The methodology employs a multi-agent orchestration where language models simulate distinct clinical roles to iteratively gather and validate patient information.
Empirical results demonstrate significant gains over traditional methods, with LM-driven approaches achieving up to 80% accuracy and substantially lower costs compared to clinician baselines.

Sequential Diagnosis with LLMs: An Expert Overview

The paper "Sequential Diagnosis with LLMs" (2506.22405) presents a comprehensive framework for evaluating and improving the diagnostic reasoning capabilities of LLMs (LMs) in clinical settings. The authors introduce the Sequential Diagnosis Benchmark (SDBench), a novel evaluation suite that transforms 304 New England Journal of Medicine (NEJM) clinicopathological conference (CPC) cases into interactive, stepwise diagnostic encounters. They further propose the MAI Diagnostic Orchestrator (MAI-DxO), a model-agnostic orchestration system that simulates a virtual panel of physicians to optimize both diagnostic accuracy and cost-effectiveness.

Benchmark Design and Methodology

SDBench is constructed to emulate the iterative, information-seeking process characteristic of real-world clinical diagnosis. Each case begins with a brief patient vignette, after which the diagnostic agent (human or AI) must iteratively request additional information—either by asking questions or ordering diagnostic tests—before committing to a final diagnosis. The information flow is mediated by a Gatekeeper agent, implemented as a LLM with access to the full case file, which only reveals findings when explicitly queried. This design enforces a realistic constraint on information access and prevents leakage of diagnostic clues.

A key innovation is the Gatekeeper's ability to synthesize plausible, case-consistent findings for queries not covered in the original CPC narrative, thereby maintaining clinical realism and avoiding implicit signaling from missing data. The evaluation protocol incorporates both diagnostic accuracy (using a clinically validated, rubric-based Judge agent) and cumulative diagnostic cost, the latter estimated via CPT code mapping and U.S. health system pricing data.
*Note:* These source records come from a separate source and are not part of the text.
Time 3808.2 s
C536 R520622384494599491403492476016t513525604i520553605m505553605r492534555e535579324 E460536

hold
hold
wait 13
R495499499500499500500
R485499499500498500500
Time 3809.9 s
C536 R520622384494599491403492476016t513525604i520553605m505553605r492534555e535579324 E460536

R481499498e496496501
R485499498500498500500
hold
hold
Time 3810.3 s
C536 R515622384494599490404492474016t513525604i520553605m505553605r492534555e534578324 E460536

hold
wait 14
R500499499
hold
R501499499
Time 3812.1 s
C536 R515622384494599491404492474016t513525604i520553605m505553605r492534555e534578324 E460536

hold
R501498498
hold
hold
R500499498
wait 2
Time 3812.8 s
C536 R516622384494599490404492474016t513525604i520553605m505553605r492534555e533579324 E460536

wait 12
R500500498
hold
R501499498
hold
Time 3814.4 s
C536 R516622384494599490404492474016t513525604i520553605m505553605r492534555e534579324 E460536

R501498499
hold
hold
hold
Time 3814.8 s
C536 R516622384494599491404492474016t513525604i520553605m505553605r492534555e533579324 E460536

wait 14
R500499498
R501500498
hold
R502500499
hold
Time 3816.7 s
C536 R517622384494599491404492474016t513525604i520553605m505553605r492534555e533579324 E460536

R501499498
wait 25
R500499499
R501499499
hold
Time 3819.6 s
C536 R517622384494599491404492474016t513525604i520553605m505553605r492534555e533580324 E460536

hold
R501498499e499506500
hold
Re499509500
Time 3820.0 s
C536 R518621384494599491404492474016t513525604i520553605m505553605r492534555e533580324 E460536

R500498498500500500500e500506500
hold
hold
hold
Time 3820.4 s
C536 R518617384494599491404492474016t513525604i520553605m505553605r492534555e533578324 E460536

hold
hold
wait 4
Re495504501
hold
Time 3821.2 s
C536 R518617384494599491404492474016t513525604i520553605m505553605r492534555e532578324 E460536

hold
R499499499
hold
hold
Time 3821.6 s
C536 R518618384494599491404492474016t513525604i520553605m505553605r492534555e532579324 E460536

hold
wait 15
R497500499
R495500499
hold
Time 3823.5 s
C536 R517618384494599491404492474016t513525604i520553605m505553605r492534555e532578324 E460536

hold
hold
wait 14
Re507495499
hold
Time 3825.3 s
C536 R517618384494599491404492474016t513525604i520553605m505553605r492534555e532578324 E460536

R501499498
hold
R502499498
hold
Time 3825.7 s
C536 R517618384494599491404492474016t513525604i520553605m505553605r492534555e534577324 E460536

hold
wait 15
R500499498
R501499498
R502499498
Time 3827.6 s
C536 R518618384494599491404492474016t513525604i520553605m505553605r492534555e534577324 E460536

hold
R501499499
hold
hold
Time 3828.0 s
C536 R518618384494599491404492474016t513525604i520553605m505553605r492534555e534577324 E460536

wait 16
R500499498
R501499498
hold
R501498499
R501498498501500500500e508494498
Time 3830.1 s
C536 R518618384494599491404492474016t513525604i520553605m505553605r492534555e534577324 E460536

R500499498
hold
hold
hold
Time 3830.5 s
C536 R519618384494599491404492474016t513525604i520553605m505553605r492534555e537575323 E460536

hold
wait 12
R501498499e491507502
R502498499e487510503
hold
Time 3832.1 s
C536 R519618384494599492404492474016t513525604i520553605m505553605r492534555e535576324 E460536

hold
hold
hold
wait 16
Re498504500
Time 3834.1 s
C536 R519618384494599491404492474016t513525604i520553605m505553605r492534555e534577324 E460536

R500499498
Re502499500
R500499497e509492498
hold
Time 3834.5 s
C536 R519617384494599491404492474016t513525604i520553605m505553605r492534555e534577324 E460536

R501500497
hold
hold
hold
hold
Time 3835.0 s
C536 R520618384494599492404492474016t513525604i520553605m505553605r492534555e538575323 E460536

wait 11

MAI Diagnostic Orchestrator (MAI-DxO)

MAI-DxO operationalizes a multi-agent, role-based approach to diagnostic reasoning. A single LM is prompted to simulate five distinct clinical personas:

Dr. Hypothesis: Maintains and updates a probability-ranked differential diagnosis.
Dr. Test-Chooser: Selects high-yield diagnostic tests to discriminate among hypotheses.
Dr. Challenger: Identifies potential cognitive biases and proposes falsification strategies.
Dr. Stewardship: Advocates for cost-effective care and vetoes low-yield, expensive tests.
Dr. Checklist: Ensures internal consistency and validity of test requests.

The orchestrator enables consensus-driven decision-making, balancing diagnostic certainty with cost and resource stewardship. Multiple operational modes are explored, including budget-constrained and ensemble configurations, allowing navigation of the accuracy-cost Pareto frontier.

Empirical Results

The evaluation spans both human physicians (n=21, median 12 years experience) and a suite of state-of-the-art LMs (OpenAI, Gemini, Claude, Grok, DeepSeek, Llama). Key findings include:

Physician Baseline: Physicians achieved 19.9% accuracy at an average cost of $2,963 per case on SDBench, underscoring the benchmark's difficulty.
Off-the-shelf LMs: Performance varied; GPT-4o reached 49.3% accuracy at $2,745/case, while o3 achieved 78.6% at$7,850/case, indicating a trade-off between accuracy and cost.
MAI-DxO Performance: When paired with o3, MAI-DxO achieved 80% accuracy (4x higher than physicians) at a 20% lower cost than physicians and a 70% reduction compared to off-the-shelf o3. The ensemble configuration reached 85.5% accuracy at $7,184/case.
Model-Agnostic Gains: MAI-DxO consistently improved diagnostic accuracy and/or cost efficiency across all tested LMs, with particularly pronounced gains for weaker models.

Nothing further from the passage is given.